Course Map
What You'll Build
Why it matters
By the end of this course, you’ll build a battery-powered ESP32 environmental monitor that runs for months on a single charge. This is the roadmap.
The idea
The Capstone Project
You’ll build a battery-powered ESP32 environmental monitor that:
- Measures temperature, humidity, and pressure via I²C sensor
- Transmits data over Wi‑Fi every 5 minutes
- Sleeps in deep sleep mode between readings
- Runs for months on a single LiPo battery
flowchart TD
Start[Power On] --> Wake[Wake from Deep Sleep]

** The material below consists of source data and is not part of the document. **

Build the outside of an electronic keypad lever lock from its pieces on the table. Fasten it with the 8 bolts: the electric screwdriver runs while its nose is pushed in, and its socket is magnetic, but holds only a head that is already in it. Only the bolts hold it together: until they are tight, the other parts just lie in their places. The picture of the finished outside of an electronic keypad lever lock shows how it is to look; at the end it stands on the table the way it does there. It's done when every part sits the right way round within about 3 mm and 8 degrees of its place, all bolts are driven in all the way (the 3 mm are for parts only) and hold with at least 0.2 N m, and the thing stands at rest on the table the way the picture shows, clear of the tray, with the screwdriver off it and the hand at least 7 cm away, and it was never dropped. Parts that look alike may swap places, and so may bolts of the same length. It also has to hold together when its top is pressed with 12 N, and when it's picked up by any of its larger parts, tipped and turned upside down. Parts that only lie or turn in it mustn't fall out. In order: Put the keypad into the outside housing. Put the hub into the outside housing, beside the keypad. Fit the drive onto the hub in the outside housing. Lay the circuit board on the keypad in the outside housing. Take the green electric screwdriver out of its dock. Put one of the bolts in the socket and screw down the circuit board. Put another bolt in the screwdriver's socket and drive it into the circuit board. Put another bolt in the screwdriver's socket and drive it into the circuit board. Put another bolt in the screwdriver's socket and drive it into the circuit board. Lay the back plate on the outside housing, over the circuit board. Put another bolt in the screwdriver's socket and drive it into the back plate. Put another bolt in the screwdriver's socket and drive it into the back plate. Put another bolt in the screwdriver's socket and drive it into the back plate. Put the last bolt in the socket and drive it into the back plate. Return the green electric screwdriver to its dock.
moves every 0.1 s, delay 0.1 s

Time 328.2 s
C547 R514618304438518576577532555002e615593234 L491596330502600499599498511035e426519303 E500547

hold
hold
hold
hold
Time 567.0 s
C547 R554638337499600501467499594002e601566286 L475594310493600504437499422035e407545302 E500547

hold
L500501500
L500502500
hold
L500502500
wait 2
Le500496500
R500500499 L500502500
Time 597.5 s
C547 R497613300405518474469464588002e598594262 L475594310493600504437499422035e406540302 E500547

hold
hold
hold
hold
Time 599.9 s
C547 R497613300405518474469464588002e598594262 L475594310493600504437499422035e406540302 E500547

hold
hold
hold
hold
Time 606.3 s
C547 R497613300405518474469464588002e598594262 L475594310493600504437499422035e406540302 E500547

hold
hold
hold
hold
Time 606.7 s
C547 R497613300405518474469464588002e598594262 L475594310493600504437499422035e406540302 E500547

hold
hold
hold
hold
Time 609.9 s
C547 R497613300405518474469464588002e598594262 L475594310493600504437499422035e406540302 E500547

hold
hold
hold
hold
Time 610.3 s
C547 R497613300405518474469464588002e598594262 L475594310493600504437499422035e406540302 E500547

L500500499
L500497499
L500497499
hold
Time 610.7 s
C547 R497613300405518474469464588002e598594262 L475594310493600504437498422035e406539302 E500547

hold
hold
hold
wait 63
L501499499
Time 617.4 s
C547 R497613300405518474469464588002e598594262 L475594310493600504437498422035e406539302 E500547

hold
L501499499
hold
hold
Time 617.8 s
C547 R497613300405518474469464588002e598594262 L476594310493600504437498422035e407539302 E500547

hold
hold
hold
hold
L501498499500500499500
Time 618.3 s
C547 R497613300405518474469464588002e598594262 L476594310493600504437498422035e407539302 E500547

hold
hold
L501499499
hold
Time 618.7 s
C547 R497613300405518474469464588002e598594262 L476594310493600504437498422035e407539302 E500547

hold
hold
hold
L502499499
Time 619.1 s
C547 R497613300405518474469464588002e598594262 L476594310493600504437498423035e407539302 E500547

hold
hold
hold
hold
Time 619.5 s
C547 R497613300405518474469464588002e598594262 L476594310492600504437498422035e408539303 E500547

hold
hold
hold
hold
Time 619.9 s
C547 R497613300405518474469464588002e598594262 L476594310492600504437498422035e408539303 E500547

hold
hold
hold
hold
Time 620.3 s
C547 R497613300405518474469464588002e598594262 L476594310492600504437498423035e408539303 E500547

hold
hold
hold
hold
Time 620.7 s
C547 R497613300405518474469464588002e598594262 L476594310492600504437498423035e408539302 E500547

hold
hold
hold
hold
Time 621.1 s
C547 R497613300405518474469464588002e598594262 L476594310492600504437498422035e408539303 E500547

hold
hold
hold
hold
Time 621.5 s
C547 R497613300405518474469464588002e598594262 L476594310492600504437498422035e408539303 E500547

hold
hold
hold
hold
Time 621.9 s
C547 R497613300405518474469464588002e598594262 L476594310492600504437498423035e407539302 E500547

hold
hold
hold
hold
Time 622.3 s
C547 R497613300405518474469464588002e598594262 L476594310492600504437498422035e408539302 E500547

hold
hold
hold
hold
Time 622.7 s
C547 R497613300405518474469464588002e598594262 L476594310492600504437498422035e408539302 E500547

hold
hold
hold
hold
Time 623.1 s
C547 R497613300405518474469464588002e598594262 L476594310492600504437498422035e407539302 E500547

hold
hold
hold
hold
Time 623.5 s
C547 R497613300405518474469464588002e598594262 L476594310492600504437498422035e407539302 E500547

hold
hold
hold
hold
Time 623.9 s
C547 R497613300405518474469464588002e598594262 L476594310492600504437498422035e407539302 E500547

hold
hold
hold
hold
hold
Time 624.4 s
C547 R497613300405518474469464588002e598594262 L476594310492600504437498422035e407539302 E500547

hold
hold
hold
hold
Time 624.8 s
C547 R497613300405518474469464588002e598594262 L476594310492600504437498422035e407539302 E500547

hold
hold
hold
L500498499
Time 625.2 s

Wake --> Read[Read I2C Sensor]
Read --> WiFi[Connect WiFi + Transmit]
WiFi --> Sleep[Deep Sleep 5min]
Sleep --> Wake
Why This Matters
Most tutorials show you how to blink an LED. Real projects need to:
- Understand circuits — voltage dividers, current limiting, power budgets
- Master microcontrollers — GPIO, PWM, ADC, I²C, UART
- Optimize power — deep sleep, duty cycling, efficient protocols
- Ship something — validation, enclosure, deployment
The Learning Path
We’ll start with basic electronics (Ohm’s Law, components), then microcontroller fundamentals (GPIO, PWM, ADC, I²C), then ESP32 specifics (deep sleep, Wi‑Fi), and finally put it all together in the capstone.
Demo
This is a course overview — no demo yet! Scroll down to see the full curriculum organized by phase.
Key takeaways
- The capstone is a battery-powered ESP32 environmental monitor
- You’ll learn circuits → microcontrollers → ESP32 → capstone
- Every lesson builds toward the final project
- Real projects require power optimization and careful design
Going deeper
This course uses Rust as the primary toolchain (esp-hal / esp-idf). Rust’s memory safety and zero-cost abstractions make it ideal for embedded systems. If you’re new to Rust, don’t worry — we’ll cover the essentials as we go.
Math details
The capstone power budget (rough estimate):
Active mode: 80mA × 2s = 160mAs per reading
Deep sleep: 10µA × 298s = 2.98mAs per cycle
Total per 5min cycle: ~163mAs
For a 2000mAh battery:
Cycles = (2000mAh × 3600s/h) / 163mAs ≈ 44,000 cycles
Lifetime ≈ 44,000 × 5min ≈ 153 days
(Real-world will be less due to Wi‑Fi connection overhead, but this shows the math.)
Implementation
Hardware Shopping List
- ESP32-DevKitC or ESP32-WROOM-32 module
- SHT31 or BME280 sensor (I²C, 3.3V)
- LiPo battery (3.7V, 2000mAh recommended)
- LiPo charger/protection board (TP4056 + DW01)
- Breadboard + jumper wires
- 10kΩ resistors (for I²C pull-ups)
Software Setup
# Install Rust toolchain
curl --proto '=https' --tlsv1.2 -sSf https://sh.rustup.rs | sh
# Install espup (ESP32 Rust toolchain installer)
cargo install espup
# Set up ESP32 Rust environment
espup install
LLM Prompt: Project Scaffold
Create a Rust project scaffold for ESP32 using esp-hal.
Include: Cargo.toml with esp32-hal dependency, main.rs with basic
blink LED example, and README with build/flash instructions.